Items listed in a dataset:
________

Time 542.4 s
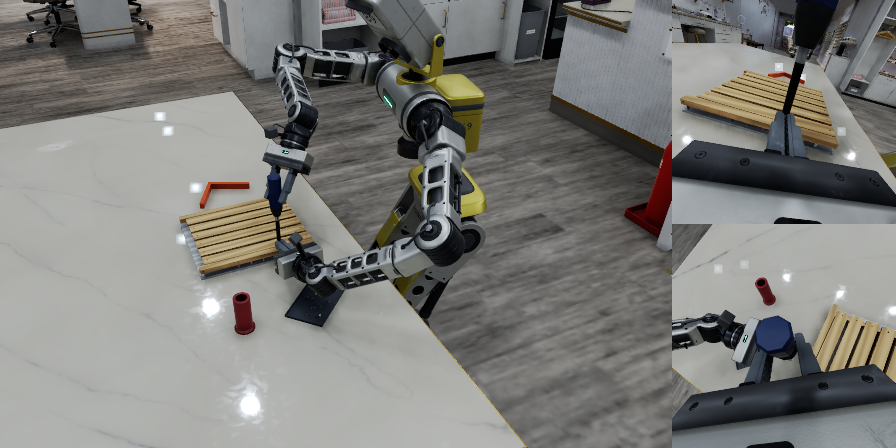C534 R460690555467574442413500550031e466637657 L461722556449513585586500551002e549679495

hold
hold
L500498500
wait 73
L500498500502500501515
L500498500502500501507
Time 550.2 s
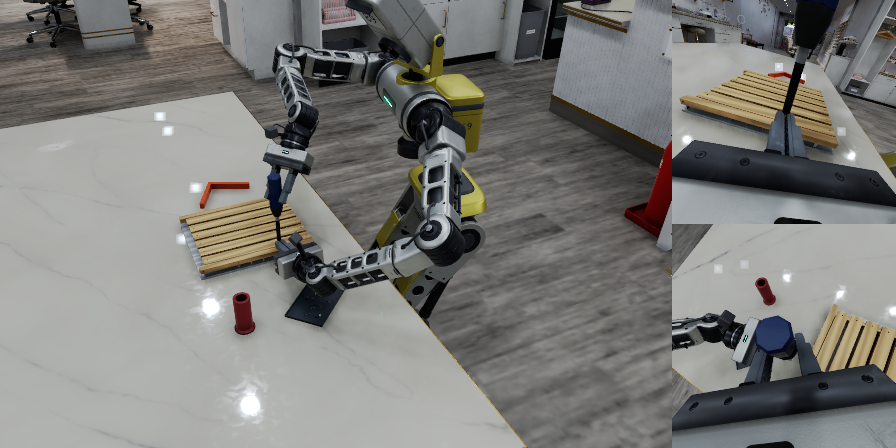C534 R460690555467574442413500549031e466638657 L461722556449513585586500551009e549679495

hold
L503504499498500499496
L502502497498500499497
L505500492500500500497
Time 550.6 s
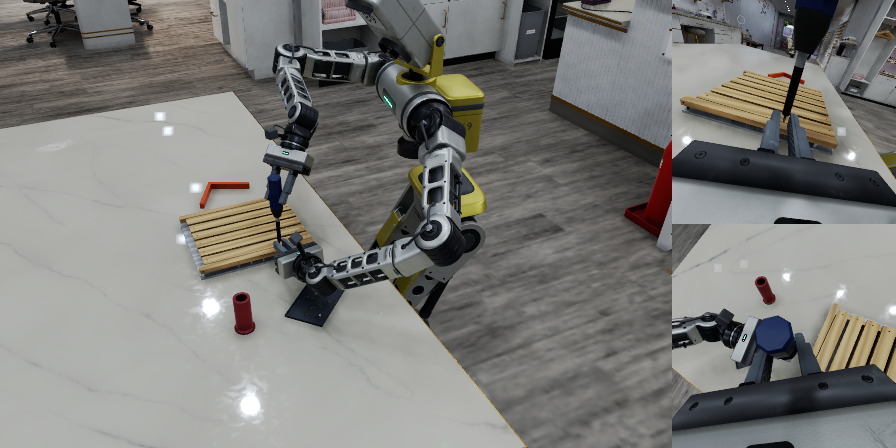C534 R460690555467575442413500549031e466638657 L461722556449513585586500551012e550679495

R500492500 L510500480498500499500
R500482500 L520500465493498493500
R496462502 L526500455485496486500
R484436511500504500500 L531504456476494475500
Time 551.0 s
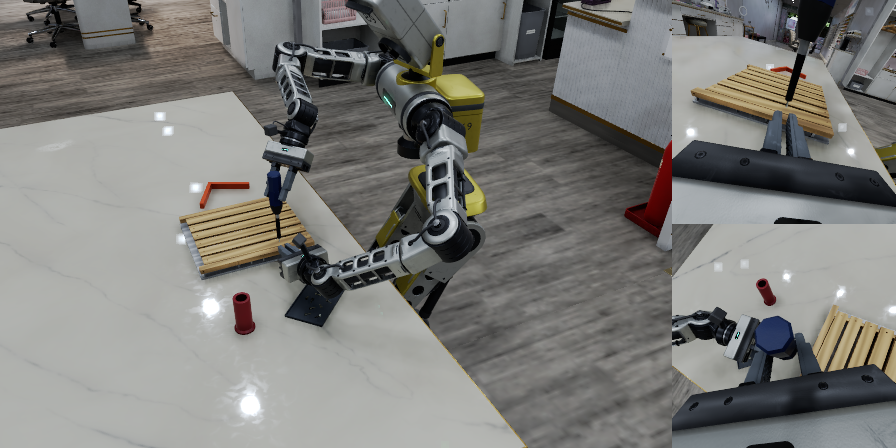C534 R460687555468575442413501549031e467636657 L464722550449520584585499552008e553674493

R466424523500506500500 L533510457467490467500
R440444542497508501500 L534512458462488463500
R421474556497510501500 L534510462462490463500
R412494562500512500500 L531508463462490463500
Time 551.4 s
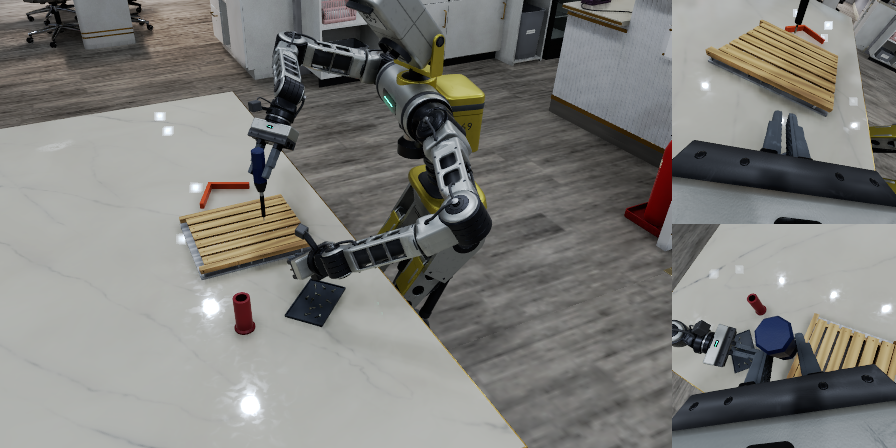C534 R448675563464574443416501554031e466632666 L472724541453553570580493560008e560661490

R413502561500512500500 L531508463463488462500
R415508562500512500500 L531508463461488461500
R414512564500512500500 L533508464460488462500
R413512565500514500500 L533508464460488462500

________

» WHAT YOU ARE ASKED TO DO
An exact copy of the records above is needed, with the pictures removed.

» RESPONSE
Time 542.4 s
C534 R460690555467574442413500550031e466637657 L461722556449513585586500551002e549679495

hold
hold
L500498500
wait 73
L500498500502500501515
L500498500502500501507
Time 550.2 s
C534 R460690555467574442413500549031e466638657 L461722556449513585586500551009e549679495

hold
L503504499498500499496
L502502497498500499497
L505500492500500500497
Time 550.6 s
C534 R460690555467575442413500549031e466638657 L461722556449513585586500551012e550679495

R500492500 L510500480498500499500
R500482500 L520500465493498493500
R496462502 L526500455485496486500
R484436511500504500500 L531504456476494475500
Time 551.0 s
C534 R460687555468575442413501549031e467636657 L464722550449520584585499552008e553674493

R466424523500506500500 L533510457467490467500
R440444542497508501500 L534512458462488463500
R421474556497510501500 L534510462462490463500
R412494562500512500500 L531508463462490463500
Time 551.4 s
C534 R448675563464574443416501554031e466632666 L472724541453553570580493560008e560661490

R413502561500512500500 L531508463463488462500
R415508562500512500500 L531508463461488461500
R414512564500512500500 L533508464460488462500
R413512565500514500500 L533508464460488462500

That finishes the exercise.